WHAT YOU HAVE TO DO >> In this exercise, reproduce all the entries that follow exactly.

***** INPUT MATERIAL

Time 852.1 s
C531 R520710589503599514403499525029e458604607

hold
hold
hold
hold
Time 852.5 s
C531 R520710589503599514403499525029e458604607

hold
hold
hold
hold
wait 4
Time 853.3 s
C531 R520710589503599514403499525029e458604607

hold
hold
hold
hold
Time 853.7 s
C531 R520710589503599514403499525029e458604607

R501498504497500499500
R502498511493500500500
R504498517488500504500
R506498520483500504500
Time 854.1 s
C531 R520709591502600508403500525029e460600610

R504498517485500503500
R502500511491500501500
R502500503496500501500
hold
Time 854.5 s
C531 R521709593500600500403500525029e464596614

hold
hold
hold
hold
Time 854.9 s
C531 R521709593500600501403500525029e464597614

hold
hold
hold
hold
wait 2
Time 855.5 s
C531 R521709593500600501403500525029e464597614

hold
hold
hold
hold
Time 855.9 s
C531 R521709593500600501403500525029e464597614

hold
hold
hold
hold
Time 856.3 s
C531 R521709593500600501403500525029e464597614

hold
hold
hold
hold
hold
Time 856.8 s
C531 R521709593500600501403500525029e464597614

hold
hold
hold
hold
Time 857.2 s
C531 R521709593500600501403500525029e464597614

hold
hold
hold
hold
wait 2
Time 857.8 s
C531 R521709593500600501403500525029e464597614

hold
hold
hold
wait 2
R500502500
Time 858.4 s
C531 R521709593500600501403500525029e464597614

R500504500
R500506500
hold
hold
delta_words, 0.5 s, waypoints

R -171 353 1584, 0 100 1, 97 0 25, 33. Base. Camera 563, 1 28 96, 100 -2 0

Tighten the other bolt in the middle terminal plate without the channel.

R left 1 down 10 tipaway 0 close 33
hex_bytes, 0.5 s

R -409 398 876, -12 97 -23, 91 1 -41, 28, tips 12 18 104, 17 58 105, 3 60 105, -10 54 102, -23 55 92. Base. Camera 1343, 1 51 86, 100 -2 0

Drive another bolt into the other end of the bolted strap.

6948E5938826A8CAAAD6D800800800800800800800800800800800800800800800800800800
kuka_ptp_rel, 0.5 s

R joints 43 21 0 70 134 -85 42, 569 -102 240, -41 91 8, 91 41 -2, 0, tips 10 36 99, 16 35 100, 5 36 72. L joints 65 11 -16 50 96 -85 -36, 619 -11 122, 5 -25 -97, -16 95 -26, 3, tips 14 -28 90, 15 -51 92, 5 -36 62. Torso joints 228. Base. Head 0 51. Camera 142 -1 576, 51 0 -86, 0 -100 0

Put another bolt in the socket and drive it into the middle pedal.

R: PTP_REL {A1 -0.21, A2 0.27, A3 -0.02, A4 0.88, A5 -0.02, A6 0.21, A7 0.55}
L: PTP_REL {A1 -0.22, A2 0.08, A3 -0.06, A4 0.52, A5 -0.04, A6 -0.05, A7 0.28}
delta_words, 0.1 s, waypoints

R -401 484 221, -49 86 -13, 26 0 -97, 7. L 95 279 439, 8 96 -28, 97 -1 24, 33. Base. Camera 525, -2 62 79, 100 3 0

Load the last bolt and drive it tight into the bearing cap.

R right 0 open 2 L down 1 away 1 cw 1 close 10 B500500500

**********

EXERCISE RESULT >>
Time 852.1 s
C531 R520710589503599514403499525029e458604607

hold
hold
hold
hold
Time 852.5 s
C531 R520710589503599514403499525029e458604607

hold
hold
hold
hold
wait 4
Time 853.3 s
C531 R520710589503599514403499525029e458604607

hold
hold
hold
hold
Time 853.7 s
C531 R520710589503599514403499525029e458604607

R501498504497500499500
R502498511493500500500
R504498517488500504500
R506498520483500504500
Time 854.1 s
C531 R520709591502600508403500525029e460600610

R504498517485500503500
R502500511491500501500
R502500503496500501500
hold
Time 854.5 s
C531 R521709593500600500403500525029e464596614

hold
hold
hold
hold
Time 854.9 s
C531 R521709593500600501403500525029e464597614

hold
hold
hold
hold
wait 2
Time 855.5 s
C531 R521709593500600501403500525029e464597614

hold
hold
hold
hold
Time 855.9 s
C531 R521709593500600501403500525029e464597614

hold
hold
hold
hold
Time 856.3 s
C531 R521709593500600501403500525029e464597614

hold
hold
hold
hold
hold
Time 856.8 s
C531 R521709593500600501403500525029e464597614

hold
hold
hold
hold
Time 857.2 s
C531 R521709593500600501403500525029e464597614

hold
hold
hold
hold
wait 2
Time 857.8 s
C531 R521709593500600501403500525029e464597614

hold
hold
hold
wait 2
R500502500
Time 858.4 s
C531 R521709593500600501403500525029e464597614

R500504500
R500506500
hold
hold
delta_words, 0.5 s, waypoints

R -171 353 1584, 0 100 1, 97 0 25, 33. Base. Camera 563, 1 28 96, 100 -2 0

Tighten the other bolt in the middle terminal plate without the channel.

R left 1 down 10 tipaway 0 close 33
hex_bytes, 0.5 s

R -409 398 876, -12 97 -23, 91 1 -41, 28, tips 12 18 104, 17 58 105, 3 60 105, -10 54 102, -23 55 92. Base. Camera 1343, 1 51 86, 100 -2 0

Drive another bolt into the other end of the bolted strap.

6948E5938826A8CAAAD6D800800800800800800800800800800800800800800800800800800
kuka_ptp_rel, 0.5 s

R joints 43 21 0 70 134 -85 42, 569 -102 240, -41 91 8, 91 41 -2, 0, tips 10 36 99, 16 35 100, 5 36 72. L joints 65 11 -16 50 96 -85 -36, 619 -11 122, 5 -25 -97, -16 95 -26, 3, tips 14 -28 90, 15 -51 92, 5 -36 62. Torso joints 228. Base. Head 0 51. Camera 142 -1 576, 51 0 -86, 0 -100 0

Put another bolt in the socket and drive it into the middle pedal.

R: PTP_REL {A1 -0.21, A2 0.27, A3 -0.02, A4 0.88, A5 -0.02, A6 0.21, A7 0.55}
L: PTP_REL {A1 -0.22, A2 0.08, A3 -0.06, A4 0.52, A5 -0.04, A6 -0.05, A7 0.28}
delta_words, 0.1 s, waypoints

R -401 484 221, -49 86 -13, 26 0 -97, 7. L 95 279 439, 8 96 -28, 97 -1 24, 33. Base. Camera 525, -2 62 79, 100 3 0

Load the last bolt and drive it tight into the bearing cap.

R right 0 open 2 L down 1 away 1 cw 1 close 10 B500500500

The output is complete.